Efficacy and safety of lenalidomide for refractory cutaneous lupus erythematosus

被引:54
作者
Cortes-Hernandez, Josefina [1 ]
Avila, Gabriela [1 ]
Vilardell-Tarres, Miquel [1 ]
Ordi-Ros, Josep [1 ]
机构
[1] Univ Autonoma Barcelona, Inst Rec VHIR, Hosp Univ Vall dHebron, Dept Med,Syst Autoimmune Dis Unit, Barcelona 08035, Spain
关键词
DOSE THALIDOMIDE THERAPY; DISEASE; EXPERIENCE; MECHANISMS; PROFILE; LESIONS; TRIAL; INDEX;
D O I
10.1186/ar4111
中图分类号
R5 [内科学];
学科分类号
1002 ; 100201 ;
摘要
Introduction: Cutaneous lupus erythematosus (CLE) is a chronic disease characterized by disfigurement and a relapsing course. Thalidomide has proven its efficacy in refractory cutaneous lupus disease, although it is not exempt from significant side effects and frequent relapses after withdrawal. New thalidomide analogues have been developed but lack clinical experience. The aim of this preliminary phase II study was to evaluate the efficacy and safety of lenalidomide in patients with refractory CLE. Methods: Fifteen patients with refractory cutaneous lupus disease were enrolled in this single-center, open-label, non-comparative pilot trial between January 2009 and December 2010. Oral lenalidomide (5 to 10 mg/day) was administered and tapered according to clinical response.

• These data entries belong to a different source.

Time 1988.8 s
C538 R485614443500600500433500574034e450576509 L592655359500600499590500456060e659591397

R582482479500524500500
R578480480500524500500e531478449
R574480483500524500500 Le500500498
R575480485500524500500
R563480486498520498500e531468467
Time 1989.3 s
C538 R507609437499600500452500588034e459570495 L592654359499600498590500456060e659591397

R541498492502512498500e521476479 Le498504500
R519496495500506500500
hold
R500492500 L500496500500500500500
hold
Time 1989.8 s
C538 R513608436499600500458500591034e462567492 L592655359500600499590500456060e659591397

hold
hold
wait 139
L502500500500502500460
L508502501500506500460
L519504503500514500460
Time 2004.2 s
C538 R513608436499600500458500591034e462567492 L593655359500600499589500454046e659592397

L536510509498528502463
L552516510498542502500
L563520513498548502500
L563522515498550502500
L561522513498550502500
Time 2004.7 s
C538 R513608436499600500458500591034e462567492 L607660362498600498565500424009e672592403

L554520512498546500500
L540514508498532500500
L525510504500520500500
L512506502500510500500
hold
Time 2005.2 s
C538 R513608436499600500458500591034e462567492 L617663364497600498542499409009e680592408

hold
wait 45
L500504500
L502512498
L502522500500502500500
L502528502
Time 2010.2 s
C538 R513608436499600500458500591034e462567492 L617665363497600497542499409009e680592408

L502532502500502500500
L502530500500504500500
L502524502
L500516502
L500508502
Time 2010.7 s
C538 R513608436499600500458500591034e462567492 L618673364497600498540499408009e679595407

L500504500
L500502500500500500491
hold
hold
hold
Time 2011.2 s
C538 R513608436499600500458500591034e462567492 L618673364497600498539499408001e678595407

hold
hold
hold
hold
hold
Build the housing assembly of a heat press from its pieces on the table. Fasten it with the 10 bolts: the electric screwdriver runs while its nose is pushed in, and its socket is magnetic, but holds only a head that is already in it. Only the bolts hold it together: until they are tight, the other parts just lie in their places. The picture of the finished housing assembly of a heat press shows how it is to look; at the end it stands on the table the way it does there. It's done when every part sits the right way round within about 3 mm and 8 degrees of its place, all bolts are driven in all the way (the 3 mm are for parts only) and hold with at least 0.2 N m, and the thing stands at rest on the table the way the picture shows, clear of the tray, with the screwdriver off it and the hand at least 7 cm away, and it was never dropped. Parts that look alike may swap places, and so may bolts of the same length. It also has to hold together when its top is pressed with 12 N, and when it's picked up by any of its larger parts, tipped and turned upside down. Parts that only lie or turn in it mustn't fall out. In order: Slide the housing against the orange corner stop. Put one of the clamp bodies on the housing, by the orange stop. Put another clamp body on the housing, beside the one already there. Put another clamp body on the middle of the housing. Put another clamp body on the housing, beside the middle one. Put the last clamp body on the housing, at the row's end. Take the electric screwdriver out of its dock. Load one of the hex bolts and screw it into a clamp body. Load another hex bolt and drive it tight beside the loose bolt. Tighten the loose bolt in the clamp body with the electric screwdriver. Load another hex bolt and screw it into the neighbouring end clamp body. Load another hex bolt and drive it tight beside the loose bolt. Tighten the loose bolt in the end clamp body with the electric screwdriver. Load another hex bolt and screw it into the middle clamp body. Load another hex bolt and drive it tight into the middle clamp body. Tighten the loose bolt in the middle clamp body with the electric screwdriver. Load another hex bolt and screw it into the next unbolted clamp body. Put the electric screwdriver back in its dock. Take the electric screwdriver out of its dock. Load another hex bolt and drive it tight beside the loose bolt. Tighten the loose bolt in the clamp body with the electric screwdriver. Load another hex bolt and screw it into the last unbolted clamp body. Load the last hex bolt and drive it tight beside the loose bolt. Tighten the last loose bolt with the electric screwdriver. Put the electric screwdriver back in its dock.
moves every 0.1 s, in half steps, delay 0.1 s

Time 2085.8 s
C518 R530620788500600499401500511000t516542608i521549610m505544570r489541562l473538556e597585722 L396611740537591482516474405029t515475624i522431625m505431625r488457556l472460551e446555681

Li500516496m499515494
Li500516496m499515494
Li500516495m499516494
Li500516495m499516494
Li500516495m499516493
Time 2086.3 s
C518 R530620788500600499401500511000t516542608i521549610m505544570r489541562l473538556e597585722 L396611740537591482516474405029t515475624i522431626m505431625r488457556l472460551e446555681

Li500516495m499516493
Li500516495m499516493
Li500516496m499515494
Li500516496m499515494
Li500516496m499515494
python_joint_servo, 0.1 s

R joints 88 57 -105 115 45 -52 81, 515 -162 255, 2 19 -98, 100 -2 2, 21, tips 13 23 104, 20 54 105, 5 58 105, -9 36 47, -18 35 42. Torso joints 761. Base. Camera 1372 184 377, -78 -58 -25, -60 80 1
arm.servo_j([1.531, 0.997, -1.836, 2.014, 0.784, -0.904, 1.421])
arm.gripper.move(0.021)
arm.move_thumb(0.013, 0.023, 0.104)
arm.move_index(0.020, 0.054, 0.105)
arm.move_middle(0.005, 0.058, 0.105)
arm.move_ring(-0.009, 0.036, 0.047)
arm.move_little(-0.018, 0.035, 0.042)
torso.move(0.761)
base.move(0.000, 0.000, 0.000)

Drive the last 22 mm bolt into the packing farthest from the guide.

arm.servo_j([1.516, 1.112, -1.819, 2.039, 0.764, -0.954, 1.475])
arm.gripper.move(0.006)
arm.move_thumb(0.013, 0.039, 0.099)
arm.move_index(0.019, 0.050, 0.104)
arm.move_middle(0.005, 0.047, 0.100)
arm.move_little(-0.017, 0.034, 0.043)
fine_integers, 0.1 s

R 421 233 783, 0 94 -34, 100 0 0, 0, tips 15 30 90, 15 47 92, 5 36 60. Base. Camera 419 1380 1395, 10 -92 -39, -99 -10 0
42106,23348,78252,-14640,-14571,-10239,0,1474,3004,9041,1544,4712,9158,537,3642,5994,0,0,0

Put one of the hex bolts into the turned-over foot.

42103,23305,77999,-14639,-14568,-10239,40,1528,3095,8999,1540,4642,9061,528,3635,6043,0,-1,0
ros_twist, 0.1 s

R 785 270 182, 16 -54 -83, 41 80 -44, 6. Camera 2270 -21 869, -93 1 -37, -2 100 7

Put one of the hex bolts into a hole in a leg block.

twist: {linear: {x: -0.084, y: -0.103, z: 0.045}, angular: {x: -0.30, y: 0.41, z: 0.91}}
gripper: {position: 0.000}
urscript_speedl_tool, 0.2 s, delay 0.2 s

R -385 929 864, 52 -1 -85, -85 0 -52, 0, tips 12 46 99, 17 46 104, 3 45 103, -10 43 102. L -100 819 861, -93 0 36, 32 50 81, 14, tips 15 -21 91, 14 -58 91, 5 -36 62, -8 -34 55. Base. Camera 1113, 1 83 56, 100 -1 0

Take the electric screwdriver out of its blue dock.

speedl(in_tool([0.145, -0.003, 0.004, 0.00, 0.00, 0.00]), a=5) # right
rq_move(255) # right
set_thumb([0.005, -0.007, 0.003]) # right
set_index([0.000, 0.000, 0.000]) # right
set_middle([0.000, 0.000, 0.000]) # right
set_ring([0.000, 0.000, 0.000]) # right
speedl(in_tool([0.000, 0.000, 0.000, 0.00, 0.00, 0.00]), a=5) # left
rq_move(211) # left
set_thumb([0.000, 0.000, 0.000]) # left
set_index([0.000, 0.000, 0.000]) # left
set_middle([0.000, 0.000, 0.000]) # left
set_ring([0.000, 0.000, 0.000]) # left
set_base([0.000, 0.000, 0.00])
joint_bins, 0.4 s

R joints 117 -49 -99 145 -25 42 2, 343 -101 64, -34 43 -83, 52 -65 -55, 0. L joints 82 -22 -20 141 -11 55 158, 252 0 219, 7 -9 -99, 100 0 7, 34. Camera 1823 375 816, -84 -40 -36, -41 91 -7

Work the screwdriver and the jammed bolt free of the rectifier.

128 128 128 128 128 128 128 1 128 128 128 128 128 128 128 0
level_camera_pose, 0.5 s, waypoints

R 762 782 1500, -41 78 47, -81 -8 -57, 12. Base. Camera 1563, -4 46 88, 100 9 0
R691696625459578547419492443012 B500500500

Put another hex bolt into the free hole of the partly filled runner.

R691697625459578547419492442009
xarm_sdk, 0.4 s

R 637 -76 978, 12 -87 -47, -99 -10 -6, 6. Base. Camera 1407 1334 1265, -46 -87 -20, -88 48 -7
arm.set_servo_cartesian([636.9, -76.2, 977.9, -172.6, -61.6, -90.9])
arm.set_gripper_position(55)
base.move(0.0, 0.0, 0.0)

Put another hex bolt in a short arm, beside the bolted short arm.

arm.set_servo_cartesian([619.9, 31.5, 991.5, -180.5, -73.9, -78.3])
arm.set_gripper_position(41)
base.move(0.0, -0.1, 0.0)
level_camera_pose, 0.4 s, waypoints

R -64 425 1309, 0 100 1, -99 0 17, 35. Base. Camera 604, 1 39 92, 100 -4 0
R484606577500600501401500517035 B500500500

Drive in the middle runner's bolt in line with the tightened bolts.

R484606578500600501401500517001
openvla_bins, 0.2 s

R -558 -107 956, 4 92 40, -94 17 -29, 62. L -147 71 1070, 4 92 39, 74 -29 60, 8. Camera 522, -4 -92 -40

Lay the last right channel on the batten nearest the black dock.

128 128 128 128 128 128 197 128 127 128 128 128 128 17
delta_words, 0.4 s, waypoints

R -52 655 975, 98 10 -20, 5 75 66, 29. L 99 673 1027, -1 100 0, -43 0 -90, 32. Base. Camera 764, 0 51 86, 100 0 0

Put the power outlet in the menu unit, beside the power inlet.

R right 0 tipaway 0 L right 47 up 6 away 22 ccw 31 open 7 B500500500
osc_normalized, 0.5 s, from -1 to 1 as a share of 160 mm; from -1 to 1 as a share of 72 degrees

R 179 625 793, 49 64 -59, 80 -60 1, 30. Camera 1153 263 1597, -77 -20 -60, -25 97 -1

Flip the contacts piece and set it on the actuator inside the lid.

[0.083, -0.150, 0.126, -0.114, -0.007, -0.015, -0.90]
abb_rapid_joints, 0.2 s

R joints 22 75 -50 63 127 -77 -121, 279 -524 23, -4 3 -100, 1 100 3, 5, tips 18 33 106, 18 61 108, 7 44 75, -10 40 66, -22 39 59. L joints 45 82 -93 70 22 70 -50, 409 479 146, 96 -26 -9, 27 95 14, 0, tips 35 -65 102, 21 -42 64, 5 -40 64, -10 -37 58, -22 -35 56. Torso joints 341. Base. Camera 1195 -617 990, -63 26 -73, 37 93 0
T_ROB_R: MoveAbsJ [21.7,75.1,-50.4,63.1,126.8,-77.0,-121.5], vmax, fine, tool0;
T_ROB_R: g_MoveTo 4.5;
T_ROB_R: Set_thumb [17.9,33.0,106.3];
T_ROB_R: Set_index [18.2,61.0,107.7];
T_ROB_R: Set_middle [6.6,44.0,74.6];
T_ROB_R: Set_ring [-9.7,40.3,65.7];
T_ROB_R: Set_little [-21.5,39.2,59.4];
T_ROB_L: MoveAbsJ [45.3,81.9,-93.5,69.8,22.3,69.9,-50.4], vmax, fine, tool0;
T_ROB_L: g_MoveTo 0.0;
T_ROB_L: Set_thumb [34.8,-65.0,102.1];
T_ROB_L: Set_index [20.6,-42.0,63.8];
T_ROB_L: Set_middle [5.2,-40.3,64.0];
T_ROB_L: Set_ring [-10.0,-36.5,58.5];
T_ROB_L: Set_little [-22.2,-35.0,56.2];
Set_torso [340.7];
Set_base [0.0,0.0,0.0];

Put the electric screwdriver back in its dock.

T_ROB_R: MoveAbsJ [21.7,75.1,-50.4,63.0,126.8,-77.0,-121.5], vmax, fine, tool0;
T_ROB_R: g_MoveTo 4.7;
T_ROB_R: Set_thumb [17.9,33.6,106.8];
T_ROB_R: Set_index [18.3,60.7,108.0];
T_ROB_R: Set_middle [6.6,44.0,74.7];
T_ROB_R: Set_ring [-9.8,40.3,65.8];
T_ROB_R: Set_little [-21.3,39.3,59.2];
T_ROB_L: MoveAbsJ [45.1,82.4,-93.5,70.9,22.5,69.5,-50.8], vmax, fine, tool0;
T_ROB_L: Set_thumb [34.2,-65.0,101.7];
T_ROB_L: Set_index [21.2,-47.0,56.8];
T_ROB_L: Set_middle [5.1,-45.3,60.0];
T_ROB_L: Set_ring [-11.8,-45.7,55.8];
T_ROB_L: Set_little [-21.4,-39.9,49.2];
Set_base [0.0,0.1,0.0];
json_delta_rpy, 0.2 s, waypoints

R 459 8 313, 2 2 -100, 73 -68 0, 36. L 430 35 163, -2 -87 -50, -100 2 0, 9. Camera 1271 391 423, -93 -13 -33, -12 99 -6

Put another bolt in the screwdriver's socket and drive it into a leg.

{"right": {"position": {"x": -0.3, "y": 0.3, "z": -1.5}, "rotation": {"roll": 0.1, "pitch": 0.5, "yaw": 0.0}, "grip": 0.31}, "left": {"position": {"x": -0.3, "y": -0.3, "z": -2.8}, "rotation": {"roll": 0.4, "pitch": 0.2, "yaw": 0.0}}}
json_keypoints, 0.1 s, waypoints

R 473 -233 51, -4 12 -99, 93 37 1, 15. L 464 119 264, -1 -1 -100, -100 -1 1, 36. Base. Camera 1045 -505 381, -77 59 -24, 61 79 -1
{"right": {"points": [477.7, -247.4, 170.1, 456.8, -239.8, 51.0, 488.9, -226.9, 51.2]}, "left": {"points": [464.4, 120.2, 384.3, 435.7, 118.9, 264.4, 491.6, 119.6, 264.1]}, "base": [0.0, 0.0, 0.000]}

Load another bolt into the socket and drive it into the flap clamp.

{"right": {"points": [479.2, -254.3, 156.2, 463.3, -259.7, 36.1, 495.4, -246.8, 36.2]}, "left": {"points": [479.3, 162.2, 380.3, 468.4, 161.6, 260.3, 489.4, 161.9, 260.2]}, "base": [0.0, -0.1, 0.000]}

Patients were followed up for a mean of 15 months (range: 7 to 30). Primary efficacy endpoint was the proportion of patients achieving complete response, defined by a Cutaneous Lupus Erythematosus Disease Area and Severity index (CLASI) activity score of 0. Other secondary endpoints included development of side effects, evaluation of cutaneous and systemic flares, and impact on the immunological parameters. Results: One patient discontinued treatment due to side effects. All remaining patients saw clinical improvement and this was already noticeable after 2 weeks of treatment. Twelve of those patients (86%) achieved complete response but clinical relapse was frequent (75%), usually occurring 2 to 8 weeks after lenalidomide's withdrawal. No influence on systemic disease, immunological parameters or CLASI damage score was observed. Side effects including insomnia, grade 2 neutropenia and gastrointestinal symptoms, were minor (13%). These resolved after withdrawing medication. Neither polyneuropathy nor thrombosis was observed. Conclusion: Lenalidomide appears to be efficacious and safe in patients with refractory CLE, but clinical relapse is frequent after its withdrawal.